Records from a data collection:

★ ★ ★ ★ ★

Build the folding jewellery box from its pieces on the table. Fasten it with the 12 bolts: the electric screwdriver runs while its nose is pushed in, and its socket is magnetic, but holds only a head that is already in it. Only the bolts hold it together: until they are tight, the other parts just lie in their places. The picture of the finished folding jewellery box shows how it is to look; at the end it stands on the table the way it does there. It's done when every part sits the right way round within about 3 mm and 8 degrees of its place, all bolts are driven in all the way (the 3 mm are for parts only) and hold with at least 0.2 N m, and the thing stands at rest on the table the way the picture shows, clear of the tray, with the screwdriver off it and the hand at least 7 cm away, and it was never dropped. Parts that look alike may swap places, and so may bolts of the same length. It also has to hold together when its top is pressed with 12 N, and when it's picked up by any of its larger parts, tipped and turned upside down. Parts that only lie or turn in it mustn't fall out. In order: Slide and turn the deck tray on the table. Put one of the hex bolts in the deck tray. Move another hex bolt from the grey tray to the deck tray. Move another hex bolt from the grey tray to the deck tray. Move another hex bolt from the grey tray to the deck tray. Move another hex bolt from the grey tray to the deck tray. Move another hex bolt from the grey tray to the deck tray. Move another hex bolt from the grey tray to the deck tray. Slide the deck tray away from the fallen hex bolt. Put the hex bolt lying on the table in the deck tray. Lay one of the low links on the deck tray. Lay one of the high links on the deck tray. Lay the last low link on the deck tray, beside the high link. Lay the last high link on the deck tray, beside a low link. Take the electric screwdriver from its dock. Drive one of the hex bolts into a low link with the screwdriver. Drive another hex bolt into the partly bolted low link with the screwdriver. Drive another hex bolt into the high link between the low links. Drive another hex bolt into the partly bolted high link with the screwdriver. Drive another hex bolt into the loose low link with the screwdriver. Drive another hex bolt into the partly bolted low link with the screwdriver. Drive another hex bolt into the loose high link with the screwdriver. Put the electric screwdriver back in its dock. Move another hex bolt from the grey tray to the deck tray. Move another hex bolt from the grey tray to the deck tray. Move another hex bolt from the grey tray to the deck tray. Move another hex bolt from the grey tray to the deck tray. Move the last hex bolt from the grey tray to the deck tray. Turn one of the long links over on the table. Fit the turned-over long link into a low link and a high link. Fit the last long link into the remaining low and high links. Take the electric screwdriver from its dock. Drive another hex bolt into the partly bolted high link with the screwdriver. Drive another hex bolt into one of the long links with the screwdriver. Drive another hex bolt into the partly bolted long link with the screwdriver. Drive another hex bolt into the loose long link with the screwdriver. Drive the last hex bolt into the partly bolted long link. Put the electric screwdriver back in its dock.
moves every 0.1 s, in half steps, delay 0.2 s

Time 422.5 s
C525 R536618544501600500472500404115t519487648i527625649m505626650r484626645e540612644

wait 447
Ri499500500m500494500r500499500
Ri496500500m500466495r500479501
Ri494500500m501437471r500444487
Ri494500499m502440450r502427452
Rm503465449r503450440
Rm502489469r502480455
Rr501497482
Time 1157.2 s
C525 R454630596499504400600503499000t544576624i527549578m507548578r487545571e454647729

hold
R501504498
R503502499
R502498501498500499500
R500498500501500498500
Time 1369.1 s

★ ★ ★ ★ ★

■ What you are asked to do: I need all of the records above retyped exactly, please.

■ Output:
Build the folding jewellery box from its pieces on the table. Fasten it with the 12 bolts: the electric screwdriver runs while its nose is pushed in, and its socket is magnetic, but holds only a head that is already in it. Only the bolts hold it together: until they are tight, the other parts just lie in their places. The picture of the finished folding jewellery box shows how it is to look; at the end it stands on the table the way it does there. It's done when every part sits the right way round within about 3 mm and 8 degrees of its place, all bolts are driven in all the way (the 3 mm are for parts only) and hold with at least 0.2 N m, and the thing stands at rest on the table the way the picture shows, clear of the tray, with the screwdriver off it and the hand at least 7 cm away, and it was never dropped. Parts that look alike may swap places, and so may bolts of the same length. It also has to hold together when its top is pressed with 12 N, and when it's picked up by any of its larger parts, tipped and turned upside down. Parts that only lie or turn in it mustn't fall out. In order: Slide and turn the deck tray on the table. Put one of the hex bolts in the deck tray. Move another hex bolt from the grey tray to the deck tray. Move another hex bolt from the grey tray to the deck tray. Move another hex bolt from the grey tray to the deck tray. Move another hex bolt from the grey tray to the deck tray. Move another hex bolt from the grey tray to the deck tray. Move another hex bolt from the grey tray to the deck tray. Slide the deck tray away from the fallen hex bolt. Put the hex bolt lying on the table in the deck tray. Lay one of the low links on the deck tray. Lay one of the high links on the deck tray. Lay the last low link on the deck tray, beside the high link. Lay the last high link on the deck tray, beside a low link. Take the electric screwdriver from its dock. Drive one of the hex bolts into a low link with the screwdriver. Drive another hex bolt into the partly bolted low link with the screwdriver. Drive another hex bolt into the high link between the low links. Drive another hex bolt into the partly bolted high link with the screwdriver. Drive another hex bolt into the loose low link with the screwdriver. Drive another hex bolt into the partly bolted low link with the screwdriver. Drive another hex bolt into the loose high link with the screwdriver. Put the electric screwdriver back in its dock. Move another hex bolt from the grey tray to the deck tray. Move another hex bolt from the grey tray to the deck tray. Move another hex bolt from the grey tray to the deck tray. Move another hex bolt from the grey tray to the deck tray. Move the last hex bolt from the grey tray to the deck tray. Turn one of the long links over on the table. Fit the turned-over long link into a low link and a high link. Fit the last long link into the remaining low and high links. Take the electric screwdriver from its dock. Drive another hex bolt into the partly bolted high link with the screwdriver. Drive another hex bolt into one of the long links with the screwdriver. Drive another hex bolt into the partly bolted long link with the screwdriver. Drive another hex bolt into the loose long link with the screwdriver. Drive the last hex bolt into the partly bolted long link. Put the electric screwdriver back in its dock.
moves every 0.1 s, in half steps, delay 0.2 s

Time 422.5 s
C525 R536618544501600500472500404115t519487648i527625649m505626650r484626645e540612644

wait 447
Ri499500500m500494500r500499500
Ri496500500m500466495r500479501
Ri494500500m501437471r500444487
Ri494500499m502440450r502427452
Rm503465449r503450440
Rm502489469r502480455
Rr501497482
Time 1157.2 s
C525 R454630596499504400600503499000t544576624i527549578m507548578r487545571e454647729

hold
R501504498
R503502499
R502498501498500499500
R500498500501500498500
Time 1369.1 s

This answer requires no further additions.